The stanza and poem ends with another very powerful punch, rendering us drunk. Dickinson
the little tippler (no longer the serious poet, but a fun-clad figure) displays her innocence and
drunkenness by leaning against the sun. What an image!

Reflective of the drinker pausing in the street of life to enjoy time, the memory of
drunkenness and in Dickinsons case her time in nature. The sun of course, a powerful
allusion to God. Being the source of all life and a burning one, has now become a close and
personal friend. A feeling here our enjoyment for the day is is drawing close to an ending; the
sun is setting on her day.

It seems possible Seraphs and Saints would wish to tip their hats or rush to the windows to
see the poet tipsy against the lamppost of the setting sun, Dickinson has again given
something all the more beautiful and innocent for it.

I find her almost comparing an imagined physical reality (her notion of drunkenness versus
nature) with a meta-physical imagination (Heaven versus nature). The poet in possession of
surpassing experiences of something so glorious but so simple as Summer / Nature. A
surprisingly pleasant opposition to inebriation, perhaps a warning against atheism. Seraphs
and Saints would possibly not rush as fast we would like to see us, but she has now given us
hope of redemption or a key to do so.

In conclusion, this is a plain and innocent enjoyment of Summer / nature / her wondrous
garden / and even her skills of observation. There is a warning and lesson in the poem on
subject of innocence, religion and poetry itself. Her omnipotence and strong meta-poetic
consciousness is hidden in the likes of the word Air for example.

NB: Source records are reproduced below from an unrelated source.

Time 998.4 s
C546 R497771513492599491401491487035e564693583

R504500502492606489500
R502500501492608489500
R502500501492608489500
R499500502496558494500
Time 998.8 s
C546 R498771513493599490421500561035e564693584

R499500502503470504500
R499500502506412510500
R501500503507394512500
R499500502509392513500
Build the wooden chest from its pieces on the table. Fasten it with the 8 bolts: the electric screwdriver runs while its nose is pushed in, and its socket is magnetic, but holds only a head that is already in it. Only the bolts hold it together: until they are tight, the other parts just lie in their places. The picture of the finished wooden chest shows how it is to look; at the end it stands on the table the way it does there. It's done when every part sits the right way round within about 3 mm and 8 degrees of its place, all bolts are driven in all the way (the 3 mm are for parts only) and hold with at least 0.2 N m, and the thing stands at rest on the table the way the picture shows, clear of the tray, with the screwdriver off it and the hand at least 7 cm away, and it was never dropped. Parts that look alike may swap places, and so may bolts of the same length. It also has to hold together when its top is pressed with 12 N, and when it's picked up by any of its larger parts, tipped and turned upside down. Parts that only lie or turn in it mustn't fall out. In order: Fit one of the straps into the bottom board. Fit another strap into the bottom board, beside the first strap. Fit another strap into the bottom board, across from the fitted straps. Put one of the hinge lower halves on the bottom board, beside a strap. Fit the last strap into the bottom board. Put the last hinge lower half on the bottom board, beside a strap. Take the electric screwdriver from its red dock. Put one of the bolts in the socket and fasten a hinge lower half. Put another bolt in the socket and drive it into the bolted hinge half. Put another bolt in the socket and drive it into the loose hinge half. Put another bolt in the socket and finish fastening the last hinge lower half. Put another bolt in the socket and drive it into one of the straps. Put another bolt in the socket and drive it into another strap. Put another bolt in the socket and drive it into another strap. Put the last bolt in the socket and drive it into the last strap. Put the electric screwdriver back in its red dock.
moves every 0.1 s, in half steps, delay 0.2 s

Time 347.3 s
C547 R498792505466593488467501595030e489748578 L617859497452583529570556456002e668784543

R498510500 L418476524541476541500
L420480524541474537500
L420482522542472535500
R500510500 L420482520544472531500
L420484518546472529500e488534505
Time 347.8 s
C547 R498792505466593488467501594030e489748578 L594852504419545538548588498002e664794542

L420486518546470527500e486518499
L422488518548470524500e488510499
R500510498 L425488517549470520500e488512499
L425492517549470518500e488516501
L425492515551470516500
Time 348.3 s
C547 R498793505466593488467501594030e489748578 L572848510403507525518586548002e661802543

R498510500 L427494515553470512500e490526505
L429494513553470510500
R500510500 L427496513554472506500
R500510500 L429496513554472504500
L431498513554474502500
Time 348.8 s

What I found most interesting is the notion of Dickinson allowing herself to take on the
persona of someone entirely different in order to empathise with and perhaps gentle guide her
receipt of this intended message of opposition and education.
Finally, while reading of her garden, the poet has presented herself as being very godlike.
God the gardener; these seasons could be her closest seraphs and saints aiding her work. My
final thought she could be alluding to in her ecstatically drunk state of creativity, she may
ultimate be drunk on power, which in my opinion she truly deserves.